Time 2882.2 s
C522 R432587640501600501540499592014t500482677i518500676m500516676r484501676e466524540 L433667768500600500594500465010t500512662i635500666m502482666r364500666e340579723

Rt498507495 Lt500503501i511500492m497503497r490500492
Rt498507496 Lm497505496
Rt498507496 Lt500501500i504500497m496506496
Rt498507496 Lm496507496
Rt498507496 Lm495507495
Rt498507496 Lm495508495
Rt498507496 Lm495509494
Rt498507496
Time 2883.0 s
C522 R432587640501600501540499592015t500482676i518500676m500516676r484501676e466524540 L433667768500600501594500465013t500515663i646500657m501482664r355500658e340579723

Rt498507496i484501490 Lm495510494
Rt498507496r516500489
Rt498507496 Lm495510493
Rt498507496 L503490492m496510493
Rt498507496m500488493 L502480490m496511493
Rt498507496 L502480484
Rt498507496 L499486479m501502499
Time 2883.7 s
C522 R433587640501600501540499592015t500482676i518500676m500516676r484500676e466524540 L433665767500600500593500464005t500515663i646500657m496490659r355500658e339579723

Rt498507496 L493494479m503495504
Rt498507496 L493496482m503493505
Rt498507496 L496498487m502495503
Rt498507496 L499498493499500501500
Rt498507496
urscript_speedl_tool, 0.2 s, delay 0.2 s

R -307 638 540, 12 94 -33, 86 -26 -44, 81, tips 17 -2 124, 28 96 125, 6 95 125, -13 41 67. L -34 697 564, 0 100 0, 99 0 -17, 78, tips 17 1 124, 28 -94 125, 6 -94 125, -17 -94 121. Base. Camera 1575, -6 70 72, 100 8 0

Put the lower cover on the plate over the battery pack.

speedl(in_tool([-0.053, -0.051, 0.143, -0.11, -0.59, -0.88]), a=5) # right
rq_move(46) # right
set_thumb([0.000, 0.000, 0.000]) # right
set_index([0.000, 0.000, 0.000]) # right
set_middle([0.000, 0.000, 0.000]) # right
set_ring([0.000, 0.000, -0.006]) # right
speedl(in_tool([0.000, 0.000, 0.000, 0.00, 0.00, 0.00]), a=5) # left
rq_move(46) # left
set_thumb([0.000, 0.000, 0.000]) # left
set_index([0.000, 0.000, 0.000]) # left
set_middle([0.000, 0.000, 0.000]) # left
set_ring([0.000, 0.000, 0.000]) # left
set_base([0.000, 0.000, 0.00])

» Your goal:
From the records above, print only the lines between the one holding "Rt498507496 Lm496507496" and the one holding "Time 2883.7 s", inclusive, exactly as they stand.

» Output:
Rt498507496 Lm496507496
Rt498507496 Lm495507495
Rt498507496 Lm495508495
Rt498507496 Lm495509494
Rt498507496
Time 2883.0 s
C522 R432587640501600501540499592015t500482676i518500676m500516676r484501676e466524540 L433667768500600501594500465013t500515663i646500657m501482664r355500658e340579723

Rt498507496i484501490 Lm495510494
Rt498507496r516500489
Rt498507496 Lm495510493
Rt498507496 L503490492m496510493
Rt498507496m500488493 L502480490m496511493
Rt498507496 L502480484
Rt498507496 L499486479m501502499
Time 2883.7 s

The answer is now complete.